Kutschireiter Anna, Rast Luke, Drugowitsch Jan
Department of Neurobiology, Harvard Medical School, Boston MA, United States.
IEEE Trans Signal Process. 2022;70:686-700. doi: 10.1109/tsp.2022.3143471. Epub 2022 Jan 14.
Angular path integration is the ability of a system to estimate its own heading direction from potentially noisy angular velocity (or increment) observations. Non-probabilistic algorithms for angular path integration, which rely on a summation of these noisy increments, do not appropriately take into account the reliability of such observations, which is essential for appropriately weighing one's current heading direction estimate against incoming information. In a probabilistic setting, angular path integration can be formulated as a continuous-time nonlinear filtering problem (circular filtering) with observed state increments. The circular symmetry of heading direction makes this inference task inherently nonlinear, thereby precluding the use of popular inference algorithms such as Kalman filters, rendering the problem analytically inaccessible. Here, we derive an approximate solution to circular continuous-time filtering, which integrates state increment observations while maintaining a fixed representation through both state propagation and observational updates.
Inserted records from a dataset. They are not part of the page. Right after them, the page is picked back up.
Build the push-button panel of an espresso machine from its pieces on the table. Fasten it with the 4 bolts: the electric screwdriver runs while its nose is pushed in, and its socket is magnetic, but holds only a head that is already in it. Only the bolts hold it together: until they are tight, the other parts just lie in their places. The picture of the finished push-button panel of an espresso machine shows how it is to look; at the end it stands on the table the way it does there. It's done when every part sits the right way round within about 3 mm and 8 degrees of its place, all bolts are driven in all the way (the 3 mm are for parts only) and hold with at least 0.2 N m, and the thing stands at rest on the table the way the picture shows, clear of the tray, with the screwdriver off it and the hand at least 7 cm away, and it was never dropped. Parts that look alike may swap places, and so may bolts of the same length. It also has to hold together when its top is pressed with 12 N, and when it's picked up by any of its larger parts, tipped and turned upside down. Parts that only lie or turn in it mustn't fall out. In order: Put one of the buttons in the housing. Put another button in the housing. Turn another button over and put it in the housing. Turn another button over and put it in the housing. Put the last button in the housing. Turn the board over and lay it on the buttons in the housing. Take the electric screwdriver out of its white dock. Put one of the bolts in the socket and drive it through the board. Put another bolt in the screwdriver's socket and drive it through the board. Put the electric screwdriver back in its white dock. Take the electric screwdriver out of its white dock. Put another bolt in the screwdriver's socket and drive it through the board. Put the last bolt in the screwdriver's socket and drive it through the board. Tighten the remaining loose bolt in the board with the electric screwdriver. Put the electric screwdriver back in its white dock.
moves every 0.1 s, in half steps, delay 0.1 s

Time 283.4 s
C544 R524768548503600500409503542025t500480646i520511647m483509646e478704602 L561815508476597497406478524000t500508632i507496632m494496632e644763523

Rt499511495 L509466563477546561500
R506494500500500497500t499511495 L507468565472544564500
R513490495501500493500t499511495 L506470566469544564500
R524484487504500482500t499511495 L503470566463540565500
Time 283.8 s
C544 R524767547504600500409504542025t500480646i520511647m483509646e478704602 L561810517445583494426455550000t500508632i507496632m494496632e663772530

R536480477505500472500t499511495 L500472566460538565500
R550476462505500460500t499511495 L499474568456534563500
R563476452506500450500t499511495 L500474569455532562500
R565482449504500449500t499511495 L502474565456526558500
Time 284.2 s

Specifically, we extend the established projection-filtering method to account for observed state increments and apply this framework to the circular filtering problem. We further propose a generative model for continuous-time angular-valued direct observations of the hidden state, which we integrate seamlessly into the projection filter. Applying the resulting scheme to a model of probabilistic angular path integration, we derive an algorithm for circular filtering, which we term the circular Kalman filter. Importantly, this algorithm is analytically accessible, interpretable, and outperforms an alternative filter based on a Gaussian approximation.
角路径积分是一个系统根据潜在有噪声的角速度(或增量)观测值来估计自身航向方向的能力。用于角路径积分的非概率算法依赖于这些有噪声增量的求和,没有适当地考虑此类观测的可靠性,而这种可靠性对于根据传入信息合理权衡当前航向方向估计至关重要。在概率设定中,角路径积分可被表述为一个具有观测状态增量的连续时间非线性滤波问题(循环滤波)。航向方向的圆对称性使得这个推理任务本质上是非线性的,从而排除了使用诸如卡尔曼滤波器等流行推理算法的可能性,使得该问题在分析上难以处理。在此,我们推导出循环连续时间滤波的近似解,它在通过状态传播和观测更新保持固定表示的同时,整合状态增量观测值。具体而言,我们扩展已有的投影滤波方法以考虑观测到的状态增量,并将此框架应用于循环滤波问题。我们还为隐藏状态的连续时间角值直接观测提出了一个生成模型,并将其无缝集成到投影滤波器中。将所得方案应用于概率角路径积分模型,我们推导出一种循环滤波算法,我们将其称为循环卡尔曼滤波器。重要的是,该算法在分析上是可处理的、可解释的,并且优于基于高斯近似的替代滤波器。